Silver King Mine was the name given to the mine that these 4 opened at the mountain. Various establishments came up fast after this including boarding houses, a post office that was put up in 1882, 3 restaurants, 3 hotels, brothels, 5 general stores, bars and a meat market. The weekly newspaper called Calico Print was also in circulation and in addition to these; a voting precinct and school district were established by the county.
Calico town had professional workers too among them being a justice of the peace, a deputy sheriff and 2 constables, 2 doctors, 2 lawyers and 5 commissioners. Telegraph, telephone and Wells Fargo office services were also available in this town then. Between 1883 and 1885 silver production here had hit its peak and the town boasted of 500 mines with a population of 1,200 individuals.
Colemanite a borate mineral was discovered in the Calico Mountains thereafter and by 1890, the population of this town had risen to 3,500 individuals from various nations including America, China, France, Ireland, Netherlands, England and Greece. This same year prices of silver dipped after the introduction of the Silver Purchase Act and by 1896 the situation had become worse making the mines in this town uneconomically viable.
In 1898 the post office was shut down and the school followed thereafter leaving the once bustling town as a ghost town by the onset of the century. Borax mining in the area was terminated in 1907 after which the town was deserted and most of the original establishments in the town of Calico were moved to Yermo, Barstow and Dagget after this period.
An attempt to bring the town back to life was made by Walter Knott and Cordelia his wife in 1915 when they decided to put up a cyanide plant that was supposed to extract remaining silver from deposits of the infamous Silver King Mine. They also founded Knott’s Berry Farm and built the redwood cyanide tanks to serve the plant they had established.
Their home was located at Newberry Springs and they went ahead to acquire the town of Calico in 1951. Once they had possessed it, they embarked on restoring it into what it was originally by taking a cue from old photographs. The town was later donated to San Bernardino County by Knott in 1966 and it became a County Regional Park.

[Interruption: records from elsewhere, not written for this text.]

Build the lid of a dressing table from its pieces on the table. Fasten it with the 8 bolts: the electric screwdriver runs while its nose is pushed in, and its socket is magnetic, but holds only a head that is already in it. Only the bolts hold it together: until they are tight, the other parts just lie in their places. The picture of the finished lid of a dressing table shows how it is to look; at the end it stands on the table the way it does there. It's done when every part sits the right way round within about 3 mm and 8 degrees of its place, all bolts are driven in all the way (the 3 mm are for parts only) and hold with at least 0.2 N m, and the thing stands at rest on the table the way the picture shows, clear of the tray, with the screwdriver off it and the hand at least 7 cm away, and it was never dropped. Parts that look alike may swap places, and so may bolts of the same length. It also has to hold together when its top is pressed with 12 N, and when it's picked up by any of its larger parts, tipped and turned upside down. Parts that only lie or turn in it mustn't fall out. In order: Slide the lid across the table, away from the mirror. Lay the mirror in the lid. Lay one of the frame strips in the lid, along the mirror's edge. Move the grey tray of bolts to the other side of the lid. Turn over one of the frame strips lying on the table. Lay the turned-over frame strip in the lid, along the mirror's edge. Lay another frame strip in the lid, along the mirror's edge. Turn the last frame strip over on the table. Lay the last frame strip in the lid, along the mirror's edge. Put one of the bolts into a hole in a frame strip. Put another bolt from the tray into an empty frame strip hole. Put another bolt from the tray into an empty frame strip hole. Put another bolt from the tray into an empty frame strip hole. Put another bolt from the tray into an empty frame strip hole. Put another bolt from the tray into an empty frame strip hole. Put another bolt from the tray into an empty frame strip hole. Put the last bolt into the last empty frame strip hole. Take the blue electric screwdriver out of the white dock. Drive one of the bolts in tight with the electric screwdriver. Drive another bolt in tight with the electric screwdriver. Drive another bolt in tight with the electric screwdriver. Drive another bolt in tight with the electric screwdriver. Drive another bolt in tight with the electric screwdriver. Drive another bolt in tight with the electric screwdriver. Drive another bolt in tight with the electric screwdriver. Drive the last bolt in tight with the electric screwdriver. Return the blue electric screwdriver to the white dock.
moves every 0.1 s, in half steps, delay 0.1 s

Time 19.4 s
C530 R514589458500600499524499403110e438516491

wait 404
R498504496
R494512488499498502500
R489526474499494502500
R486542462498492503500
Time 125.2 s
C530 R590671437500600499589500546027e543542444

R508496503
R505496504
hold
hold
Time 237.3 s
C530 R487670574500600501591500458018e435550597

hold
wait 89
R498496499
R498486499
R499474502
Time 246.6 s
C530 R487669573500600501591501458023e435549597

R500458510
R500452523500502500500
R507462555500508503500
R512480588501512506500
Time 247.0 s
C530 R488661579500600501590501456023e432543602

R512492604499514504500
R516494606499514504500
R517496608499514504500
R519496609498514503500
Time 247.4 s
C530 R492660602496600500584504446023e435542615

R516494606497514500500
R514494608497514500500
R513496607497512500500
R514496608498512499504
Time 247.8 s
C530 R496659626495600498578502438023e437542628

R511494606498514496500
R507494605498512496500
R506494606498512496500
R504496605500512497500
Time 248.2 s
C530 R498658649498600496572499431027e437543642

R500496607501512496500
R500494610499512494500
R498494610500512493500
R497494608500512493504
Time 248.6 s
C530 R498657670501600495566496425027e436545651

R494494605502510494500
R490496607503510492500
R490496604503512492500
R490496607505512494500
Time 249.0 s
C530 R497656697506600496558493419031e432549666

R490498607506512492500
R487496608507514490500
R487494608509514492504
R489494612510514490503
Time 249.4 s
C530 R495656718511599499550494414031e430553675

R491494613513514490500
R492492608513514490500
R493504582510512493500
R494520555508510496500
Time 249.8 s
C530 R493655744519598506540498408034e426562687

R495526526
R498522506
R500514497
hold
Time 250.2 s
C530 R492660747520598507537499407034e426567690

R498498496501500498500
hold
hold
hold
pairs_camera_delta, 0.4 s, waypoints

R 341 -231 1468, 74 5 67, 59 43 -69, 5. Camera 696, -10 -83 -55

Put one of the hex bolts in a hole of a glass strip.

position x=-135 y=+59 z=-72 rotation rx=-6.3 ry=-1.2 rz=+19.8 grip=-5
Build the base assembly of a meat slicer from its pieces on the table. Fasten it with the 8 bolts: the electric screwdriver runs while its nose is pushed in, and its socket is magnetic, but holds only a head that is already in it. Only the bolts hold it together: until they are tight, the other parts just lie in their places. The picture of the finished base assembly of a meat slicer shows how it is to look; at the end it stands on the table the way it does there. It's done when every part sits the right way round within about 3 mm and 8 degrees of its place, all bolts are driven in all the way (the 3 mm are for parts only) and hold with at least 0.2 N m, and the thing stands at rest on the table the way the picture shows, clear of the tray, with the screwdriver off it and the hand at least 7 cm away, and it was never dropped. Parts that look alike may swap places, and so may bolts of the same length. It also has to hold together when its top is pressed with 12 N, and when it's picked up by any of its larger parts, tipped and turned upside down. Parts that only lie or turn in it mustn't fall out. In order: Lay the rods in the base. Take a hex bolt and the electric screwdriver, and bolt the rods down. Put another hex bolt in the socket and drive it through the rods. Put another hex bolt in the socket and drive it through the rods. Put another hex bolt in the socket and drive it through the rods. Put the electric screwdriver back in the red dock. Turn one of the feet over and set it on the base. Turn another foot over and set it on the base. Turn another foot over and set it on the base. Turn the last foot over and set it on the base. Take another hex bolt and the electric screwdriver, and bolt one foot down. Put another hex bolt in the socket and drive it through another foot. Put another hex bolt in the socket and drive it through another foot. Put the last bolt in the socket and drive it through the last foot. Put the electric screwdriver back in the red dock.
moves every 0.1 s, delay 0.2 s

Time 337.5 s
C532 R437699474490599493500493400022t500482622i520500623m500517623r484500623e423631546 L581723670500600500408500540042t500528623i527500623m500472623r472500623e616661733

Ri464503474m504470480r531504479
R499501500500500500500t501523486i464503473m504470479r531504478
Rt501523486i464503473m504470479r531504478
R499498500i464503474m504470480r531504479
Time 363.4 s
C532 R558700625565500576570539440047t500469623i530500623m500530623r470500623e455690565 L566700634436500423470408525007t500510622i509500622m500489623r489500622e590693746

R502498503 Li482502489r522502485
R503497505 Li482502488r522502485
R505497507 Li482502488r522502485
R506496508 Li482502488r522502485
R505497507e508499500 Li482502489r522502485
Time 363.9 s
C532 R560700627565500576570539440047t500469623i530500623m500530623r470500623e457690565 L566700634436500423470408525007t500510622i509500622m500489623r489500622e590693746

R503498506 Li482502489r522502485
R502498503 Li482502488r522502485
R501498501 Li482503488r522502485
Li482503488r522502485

In 2012 Calico was re-opened for residential purposes and in America; this was a first for a ghost town and luxury villas were also put up 100m away from the town’s site. Some of the structures that are still standing here today include Joe’s Saloon, Lil’s Saloon, Smitty’s Gallery, the general store, Lucy Lane’s former home that served as the courthouse and the town’s office and has since been turned into the main museum, as well as homes where Chinese citizens once lived that are in ruins currently.